无情戳穿“长上下文”大模型的虚标现象——
英伟达新研究发现,包括GPT-4在内的10个大模型,生成达到128k甚至1M上下文长度的都有。
但一番考验下来,在新指标“有效上下文”上缩水严重,能达到32K的都不多。
新基准名为RULER,包含检索、多跳追踪、聚合、问答四大类共13项任务。RULER定义了“有效上下文长度”,即模型能保持与Llama-7B基线在4K长度下同等性能的最大长度。
这项研究被学者评价为“非常有洞察力”。
不少网友看到这项新研究后,也非常想看到上下文长度王者玩家Claude和Gemini的挑战结果。(论文中并未覆盖)
一起来看英伟达是如何定义“有效上下文”指标的。
要评测大模型的长文本理解能力,得先选个好标准,现圈内流行的ZeroSCROLLS、L-Eval、LongBench、InfiniteBench等,要么仅评估了模型检索能力,要么受限于先验知识的干扰。
所以英伟达剔除的RULER方法,一句话概括就是“确保评估侧重于模型处理和理解长上下文的能力,而不是从训练数据中回忆信息的能力”。
RULER的评测数据减少了对“参数化知识”的依赖,也就是大模型在训练过程中已经编码到自身参数里的知识。
具体来说,RULER基准扩展了流行的“大海捞针”测试,新增四大类任务。
检索方面,从大海捞针标准的单针检索任务出发,又加入了如下新类型:
除了升级版检索,RULER还增加了多跳追踪(Multi-hop Tracing)挑战。
具体来说,研究人员提出了变量追踪(VT),模拟了指代消解(coreference resolution)的最小任务,要求模型追踪文本中变量的赋值链,即使这些赋值在文本中是非连续的。
挑战第三关是聚合(Aggregation),包括:
The fourth level of the challenge is Question and Answer Task(QA), which inserts a large amount of interference based on the existing reading comprehension data set (such as SQuAD) Paragraph, test long sequence QA ability.

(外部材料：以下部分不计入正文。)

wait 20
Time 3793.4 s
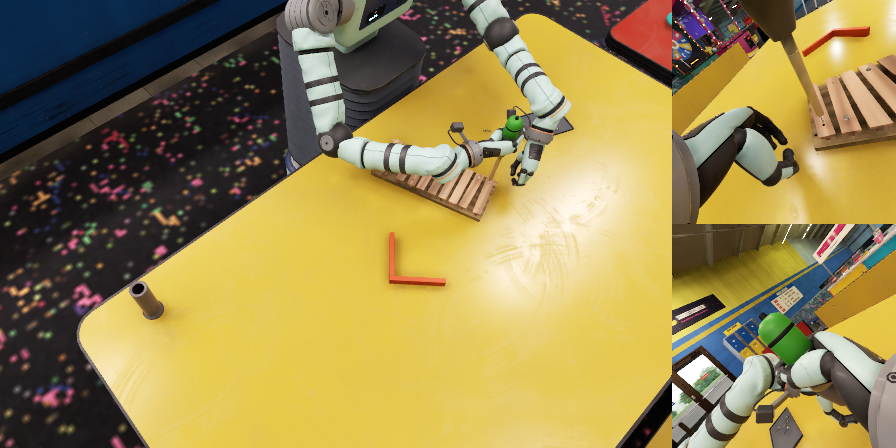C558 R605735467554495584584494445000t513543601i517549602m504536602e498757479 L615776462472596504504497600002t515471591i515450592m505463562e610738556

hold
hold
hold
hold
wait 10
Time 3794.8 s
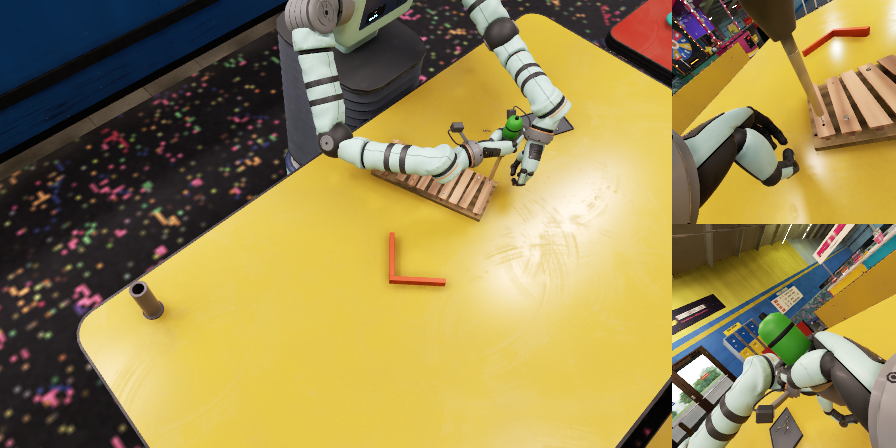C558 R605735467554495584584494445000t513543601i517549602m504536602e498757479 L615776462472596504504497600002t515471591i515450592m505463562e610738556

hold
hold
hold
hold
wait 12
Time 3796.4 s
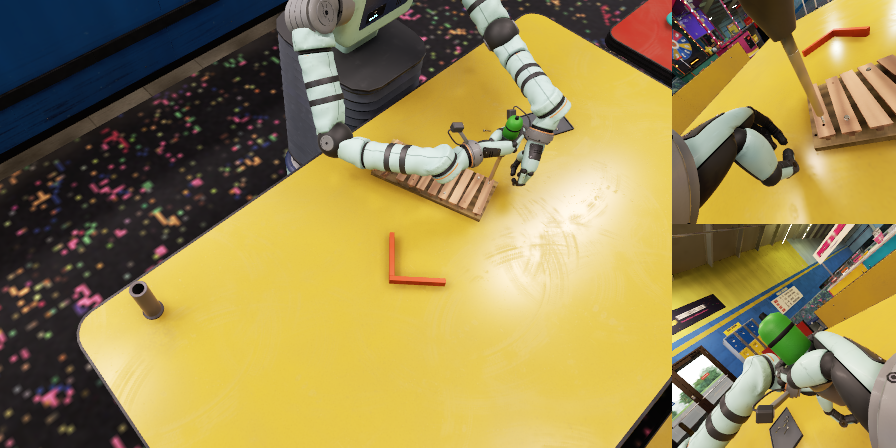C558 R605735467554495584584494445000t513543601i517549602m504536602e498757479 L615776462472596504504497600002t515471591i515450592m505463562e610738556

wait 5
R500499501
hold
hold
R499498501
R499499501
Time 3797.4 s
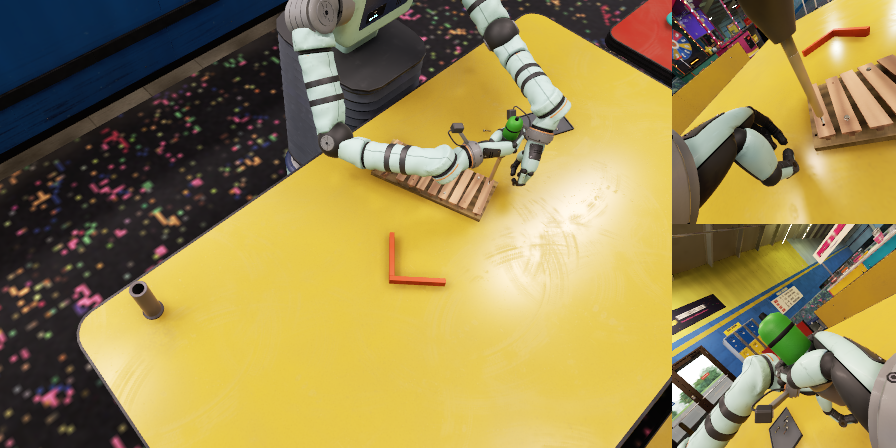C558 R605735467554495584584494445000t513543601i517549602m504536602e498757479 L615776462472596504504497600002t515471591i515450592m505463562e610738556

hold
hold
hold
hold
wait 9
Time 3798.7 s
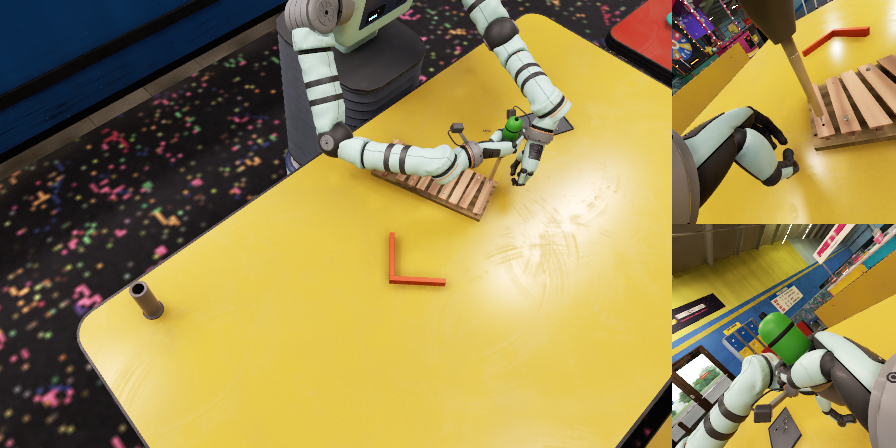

During the experimental phase, as mentioned at the beginning, the researchers evaluated 10 language models claiming to support long context, including GPT-4, and 9 open source models Command-R, Yi-34B, Mixtral ( 8x7B), Mixtral (7B), ChatGLM, LWM, Together, LongChat, LongAlpaca.
The parameter sizes of these models range from 6B to 8x7B using MoE architecture, and the maximum context length ranges from 32K to 1M.
In the RULER benchmark test, each model was evaluated on 13 different tasks, covering 4 task categories, ranging from simple to complex difficulties. For each task, 500 test samples are generated, with input lengths ranging from 4K to 128K in 6 levels (4K, 8K, 16K, 32K, 64K, 128K) .
To prevent the model from refusing to answer the question, the input is appended with an answer prefix and the presence of the target output is checked for recall-based accuracy.
The researchers also defined the "effective context length" indicator, that is, the model can maintain the same performance level as the baseline Llama-7B at 4K length at this length.
For more detailed model comparison, the weighted average score (Weighted Average, wAvg) is used as a comprehensive indicator to perform a weighted average of the performance under different lengths. Two weighting schemes are adopted:
to see the results.
No difference can be seen in the ordinary needle-in-a-haystack and password retrieval tests, with almost all models achieving perfect scores within their claimed context length range.
With RULER, although many models claim to be able to handle contexts of 32K tokens or longer, no model except Mixtral maintains performance exceeding the Llama2-7B baseline at its claimed length.
Other results are as follows. Overall, GPT-4 performs best at 4K length and shows minimal performance degradation when the context is extended to 128K(15.4%).
The top three open source models are Command-R, Yi-34B and Mixtral, which all use larger base frequency RoPE and have more parameters than other models.
(up to 256K) and more complex tasks was analyzed in depth to understand the impact of task configurations and failure modes on RULER.
They also analyzed the impact of training context length, model size and architecture on model performance and found that training with a largerusually leads to better performance, but for long sequences Rankings may be inconsistent; increased model size has significant benefits for long context modeling; non-Transformer architectures (such as RWKV and Mamba) significantly lag behind Transformer-based Llama2-7B on RULER.
For more details, interested readers can view the original paper.Paper link: https://arxiv.org/abs/2404.06654
以上是英伟达新研究:上下文长度虚标严重,32K性能合格的都不多的详细内容。更多信息请关注PHP中文网其他相关文章!